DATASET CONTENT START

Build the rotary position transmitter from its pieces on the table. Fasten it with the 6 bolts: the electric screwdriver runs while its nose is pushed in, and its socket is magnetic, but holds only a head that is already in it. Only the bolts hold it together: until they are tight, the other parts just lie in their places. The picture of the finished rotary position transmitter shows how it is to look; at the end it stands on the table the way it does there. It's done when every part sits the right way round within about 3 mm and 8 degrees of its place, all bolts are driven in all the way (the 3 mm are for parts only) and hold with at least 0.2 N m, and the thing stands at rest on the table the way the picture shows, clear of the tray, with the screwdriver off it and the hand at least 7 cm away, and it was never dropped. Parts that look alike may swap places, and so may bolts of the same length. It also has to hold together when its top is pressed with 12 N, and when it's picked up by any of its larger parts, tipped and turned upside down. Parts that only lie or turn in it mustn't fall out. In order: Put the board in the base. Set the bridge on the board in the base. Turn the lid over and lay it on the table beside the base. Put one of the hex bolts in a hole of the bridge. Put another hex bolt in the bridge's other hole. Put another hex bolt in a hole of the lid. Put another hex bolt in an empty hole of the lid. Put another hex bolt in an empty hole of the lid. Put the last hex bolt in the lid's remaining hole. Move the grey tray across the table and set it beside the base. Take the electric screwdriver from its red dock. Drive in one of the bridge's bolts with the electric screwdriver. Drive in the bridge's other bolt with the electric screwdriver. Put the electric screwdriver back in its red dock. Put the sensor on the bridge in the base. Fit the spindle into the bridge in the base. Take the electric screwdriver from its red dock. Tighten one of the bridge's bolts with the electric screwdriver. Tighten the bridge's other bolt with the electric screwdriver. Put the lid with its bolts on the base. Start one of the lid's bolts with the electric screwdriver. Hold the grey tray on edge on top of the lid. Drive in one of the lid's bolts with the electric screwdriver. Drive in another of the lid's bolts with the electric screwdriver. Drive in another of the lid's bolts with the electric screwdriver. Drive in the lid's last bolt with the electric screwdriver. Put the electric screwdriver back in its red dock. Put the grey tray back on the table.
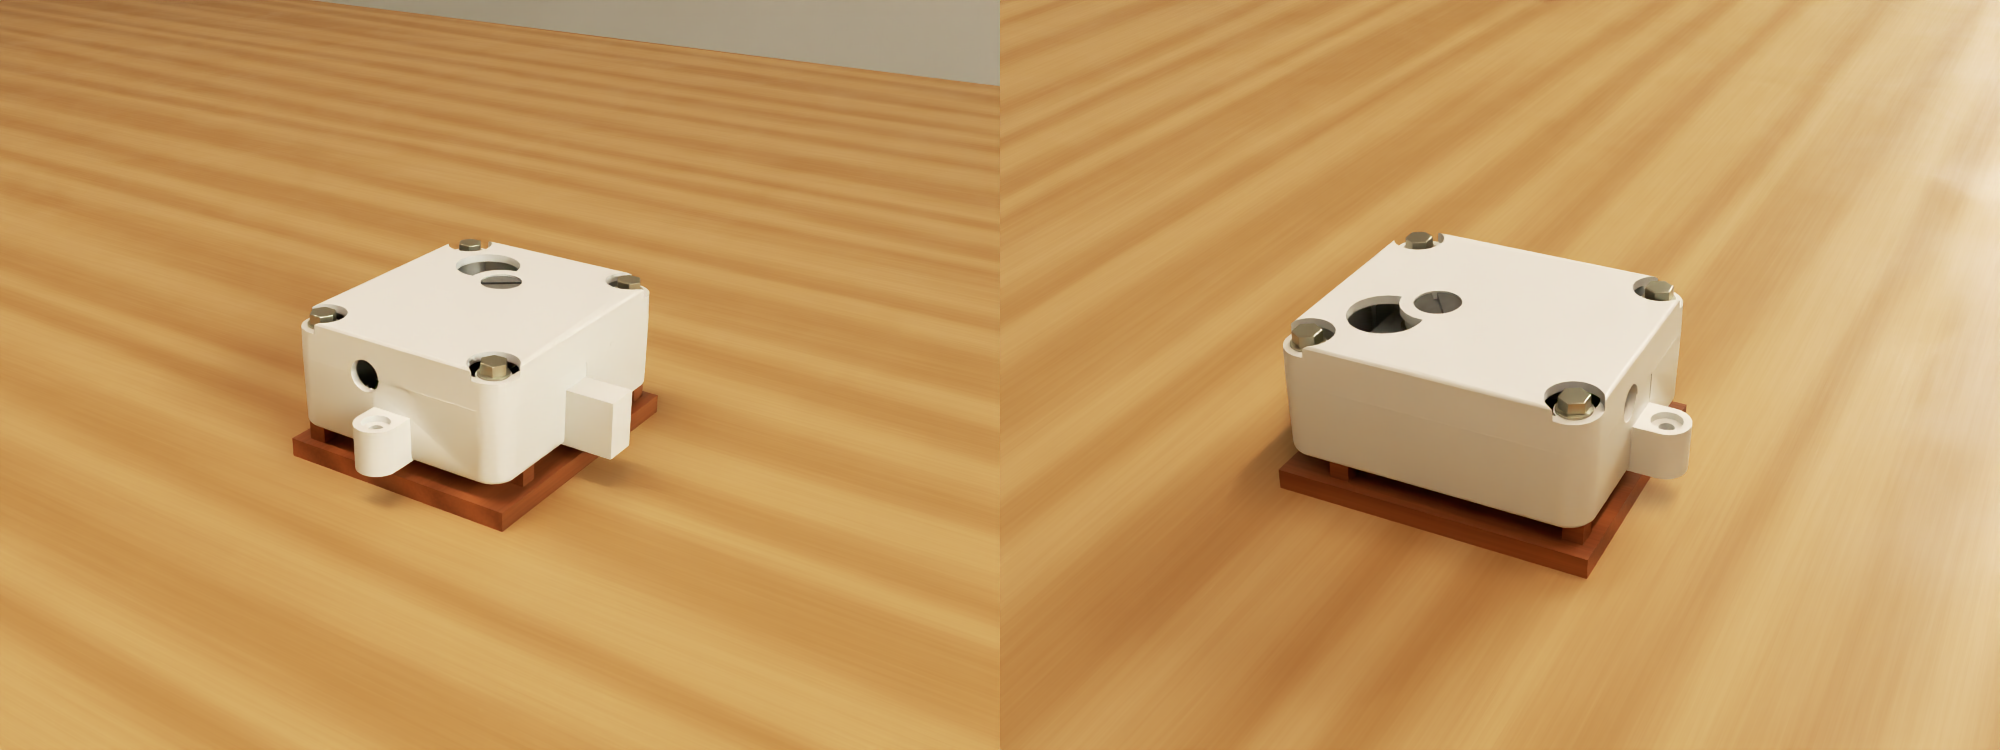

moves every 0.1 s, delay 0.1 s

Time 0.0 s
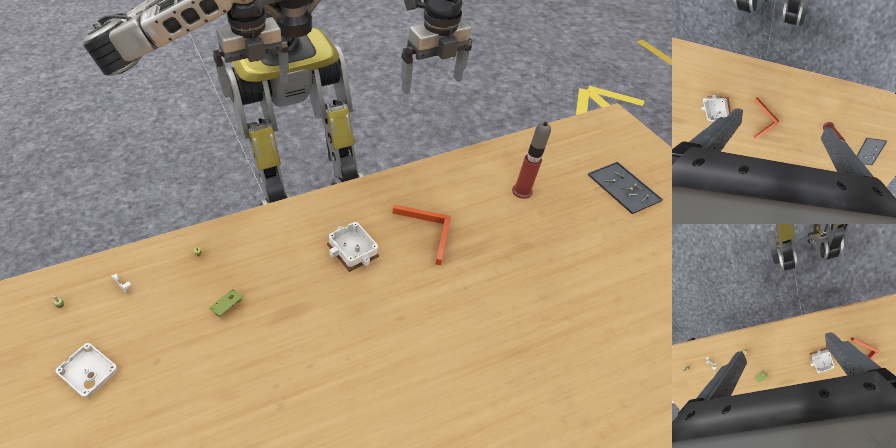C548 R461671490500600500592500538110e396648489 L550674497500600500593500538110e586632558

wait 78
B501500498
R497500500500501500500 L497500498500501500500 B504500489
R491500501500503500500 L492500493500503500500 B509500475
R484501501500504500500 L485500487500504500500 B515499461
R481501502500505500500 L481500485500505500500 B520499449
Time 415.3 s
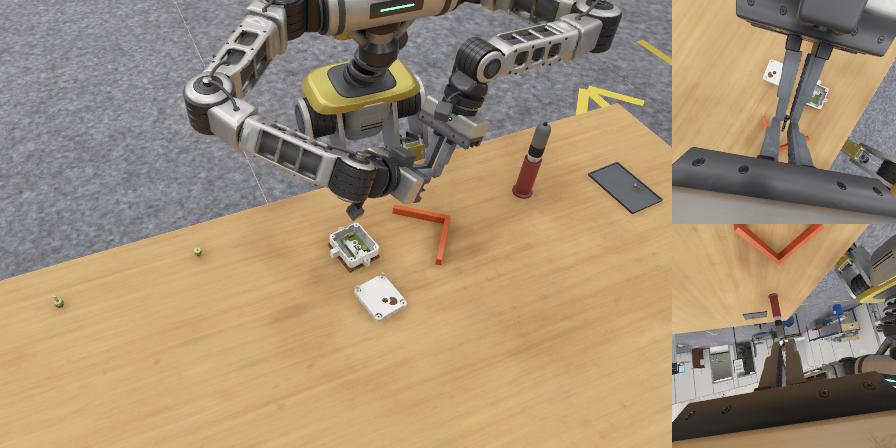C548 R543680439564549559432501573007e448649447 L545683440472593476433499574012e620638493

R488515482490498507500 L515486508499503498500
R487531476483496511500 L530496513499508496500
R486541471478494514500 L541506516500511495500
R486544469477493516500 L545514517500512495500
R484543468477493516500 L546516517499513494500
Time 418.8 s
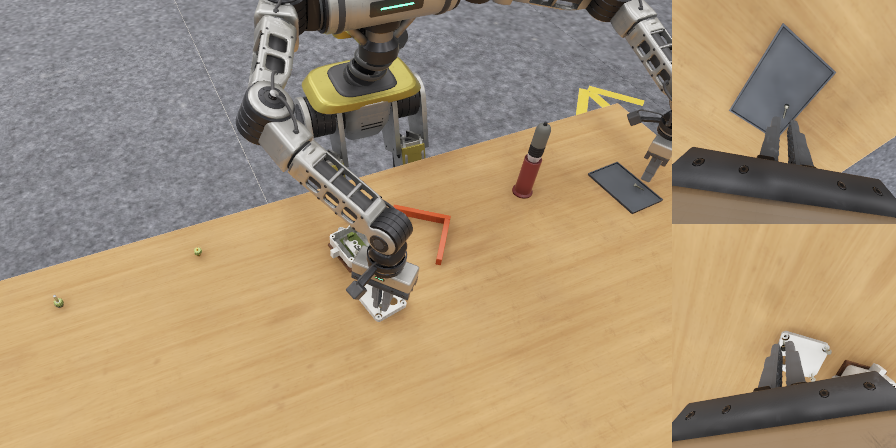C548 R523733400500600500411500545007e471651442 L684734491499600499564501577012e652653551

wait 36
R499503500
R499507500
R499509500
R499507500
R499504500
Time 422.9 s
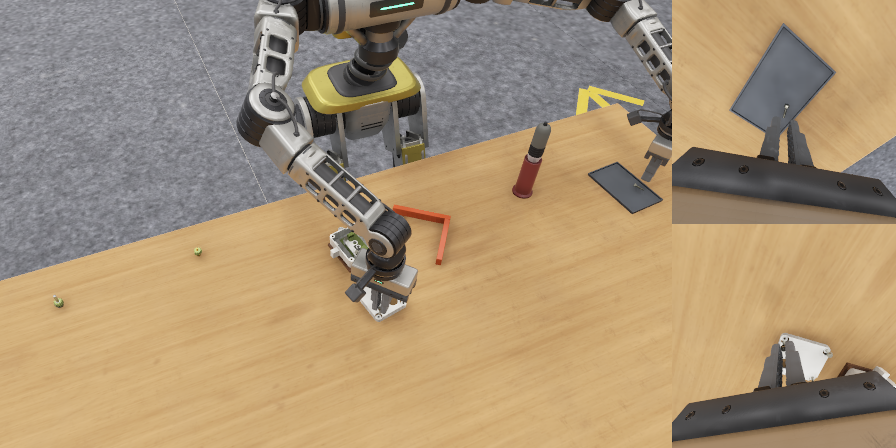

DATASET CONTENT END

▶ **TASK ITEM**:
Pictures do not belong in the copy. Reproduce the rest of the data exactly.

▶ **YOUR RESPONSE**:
Build the rotary position transmitter from its pieces on the table. Fasten it with the 6 bolts: the electric screwdriver runs while its nose is pushed in, and its socket is magnetic, but holds only a head that is already in it. Only the bolts hold it together: until they are tight, the other parts just lie in their places. The picture of the finished rotary position transmitter shows how it is to look; at the end it stands on the table the way it does there. It's done when every part sits the right way round within about 3 mm and 8 degrees of its place, all bolts are driven in all the way (the 3 mm are for parts only) and hold with at least 0.2 N m, and the thing stands at rest on the table the way the picture shows, clear of the tray, with the screwdriver off it and the hand at least 7 cm away, and it was never dropped. Parts that look alike may swap places, and so may bolts of the same length. It also has to hold together when its top is pressed with 12 N, and when it's picked up by any of its larger parts, tipped and turned upside down. Parts that only lie or turn in it mustn't fall out. In order: Put the board in the base. Set the bridge on the board in the base. Turn the lid over and lay it on the table beside the base. Put one of the hex bolts in a hole of the bridge. Put another hex bolt in the bridge's other hole. Put another hex bolt in a hole of the lid. Put another hex bolt in an empty hole of the lid. Put another hex bolt in an empty hole of the lid. Put the last hex bolt in the lid's remaining hole. Move the grey tray across the table and set it beside the base. Take the electric screwdriver from its red dock. Drive in one of the bridge's bolts with the electric screwdriver. Drive in the bridge's other bolt with the electric screwdriver. Put the electric screwdriver back in its red dock. Put the sensor on the bridge in the base. Fit the spindle into the bridge in the base. Take the electric screwdriver from its red dock. Tighten one of the bridge's bolts with the electric screwdriver. Tighten the bridge's other bolt with the electric screwdriver. Put the lid with its bolts on the base. Start one of the lid's bolts with the electric screwdriver. Hold the grey tray on edge on top of the lid. Drive in one of the lid's bolts with the electric screwdriver. Drive in another of the lid's bolts with the electric screwdriver. Drive in another of the lid's bolts with the electric screwdriver. Drive in the lid's last bolt with the electric screwdriver. Put the electric screwdriver back in its red dock. Put the grey tray back on the table.

moves every 0.1 s, delay 0.1 s

Time 0.0 s
C548 R461671490500600500592500538110e396648489 L550674497500600500593500538110e586632558

wait 78
B501500498
R497500500500501500500 L497500498500501500500 B504500489
R491500501500503500500 L492500493500503500500 B509500475
R484501501500504500500 L485500487500504500500 B515499461
R481501502500505500500 L481500485500505500500 B520499449
Time 415.3 s
C548 R543680439564549559432501573007e448649447 L545683440472593476433499574012e620638493

R488515482490498507500 L515486508499503498500
R487531476483496511500 L530496513499508496500
R486541471478494514500 L541506516500511495500
R486544469477493516500 L545514517500512495500
R484543468477493516500 L546516517499513494500
Time 418.8 s
C548 R523733400500600500411500545007e471651442 L684734491499600499564501577012e652653551

wait 36
R499503500
R499507500
R499509500
R499507500
R499504500
Time 422.9 s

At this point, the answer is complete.